Saturday, February 06, 2016

Investing (optical) illusion: Why a logarithmic graph is better than linear.

Warren Buffett in 1984 said that the Sequoia Fund which invest in stocks (public equity) were Superinvestors having outperformed the S&P 500 index uptil 1984. After that date they have also outperformed the S&P 500 index in the long-term, but the difference has gotten smaller not larger. During the past 5 years (Dec 31st 2010- Dec 31st 2015) relative results have been bad: Sequoia earned 11,9% while the S&P 500 gained 12,6% per year. (Style drift might be a factor?)

If you invested money with Sequoia on January 1st 2011 you might get the impression you beat the S&P if you based your evaluation on the linear chart Sequoia updates every year. The day you invested. December 31st 2010:


Change after 5 years: Graph on December 31st 2015


You could be forgiven for finding it "obvious" that Sequoia has done much better than the S&P 500 in the 5 years after 2010. This is an illusion, that is why professional fund managers prefer logarithmic charts over linear charts.

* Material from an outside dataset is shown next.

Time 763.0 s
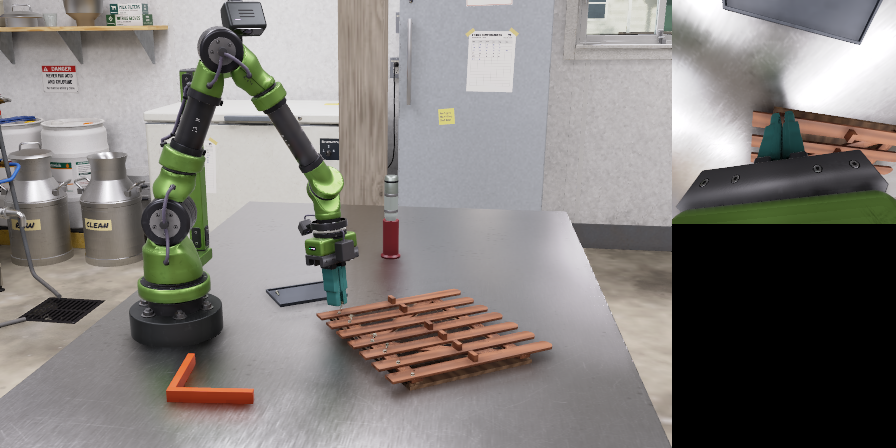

This one of the reasons early success for some years is so valuable for fund managers when marketing their fund to investors. A friend of mine has a great track-record, having increased $100 into more than $1200 since 2008. If he decided to open his fund to outside investors, he could underperform the index by 3% a year for 20 years and in a linear graph his fund would still look like a success.

Consider the >optical< difference between the same set of results presented in a linear and logarithmic scale. The results are exactly same, in both cases investors who invest money after year 10 earn more in the red fund than the blue fund!